All of this came amid continued debate over what, exactly, is the state of the epidemic among gay men. Some indicators show decreases in former high-incidence areas, leading some commentators to decry the continuing focus on a “crisis.” More likely, it seems, HIV has become a problem of specific groups that requires very specific responses. Just don’t count on the Republican controlled Congress to be offering prevention help any time soon.

“We’re stuck in this national dialogue that makes no sense to me, about how the fact that we have 40,000 new infections every year means that prevention has failed. I think the absolute opposite is true. That we only have 40,000 new infections every year means that prevention has been an incredible success, because we have so many more people living with HIV in this country.”

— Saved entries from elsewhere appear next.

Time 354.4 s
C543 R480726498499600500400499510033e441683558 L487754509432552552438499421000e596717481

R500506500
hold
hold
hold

– Julie Scofield, executive director of the National Alliance of State and Territorial AIDS Directors (“World AIDS Day,” Dec. 1)


Typhoid Marys?

JUST AS LOVERS prepared to celebrate St. Valentine’s Day in 2005, the Centers for Disease Control and Prevention soured things with news of a nasty strain of Chlamydia — Lymphogranuloma Venereum (LGV) — resurfacing in the gay community.

Four cases prompted San Francisco health officials to sound the alarm in December of 2004, before the rest of us were put on high alert. But though caution is generally in good taste, Dr. Philippe Chiliade, medical director at D.C.’s Whitman-Walker Clinic, helped to diffuse the new bad news.

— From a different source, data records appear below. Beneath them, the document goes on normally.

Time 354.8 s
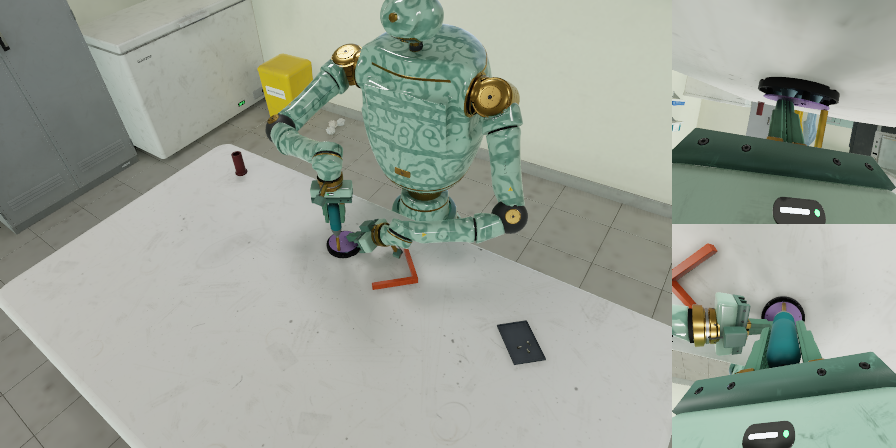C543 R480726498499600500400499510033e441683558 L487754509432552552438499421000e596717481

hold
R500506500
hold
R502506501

”It’s not new,” he told Metro Weekly in February. ”Until we learn more, I would not recommend people to panic.”

By the time people had forgotten they’d ever heard of LGV — November, specifically — the CDC was quick to grab the gay-male community’s attention again with ominous data pointing to an explosion of syphilis in the gay male community. Most groups were faring better against dreaded syphilis. But for men who have sex with men (MSM), it was just bad news: ”CDC analysis suggest that approximately 64 percent of all adult [primary and secondary] syphilis cases in 2004 were among men who have sex with men, up from an estimated 5 percent 1999.”

Again, Chiliade provided a much-needed second opinion, explaining that the MSM rise meant simply that this population was accounting for a larger percentage of syphilis cases simply because every other group was reporting fewer cases — not because syphilis was exploding inside the gay community.

”The gay men we screen here at the clinic — in 2004, it was 8 percent with syphilis,” Chiliade said in November. ”But that number has already decreased close to 5 percent.”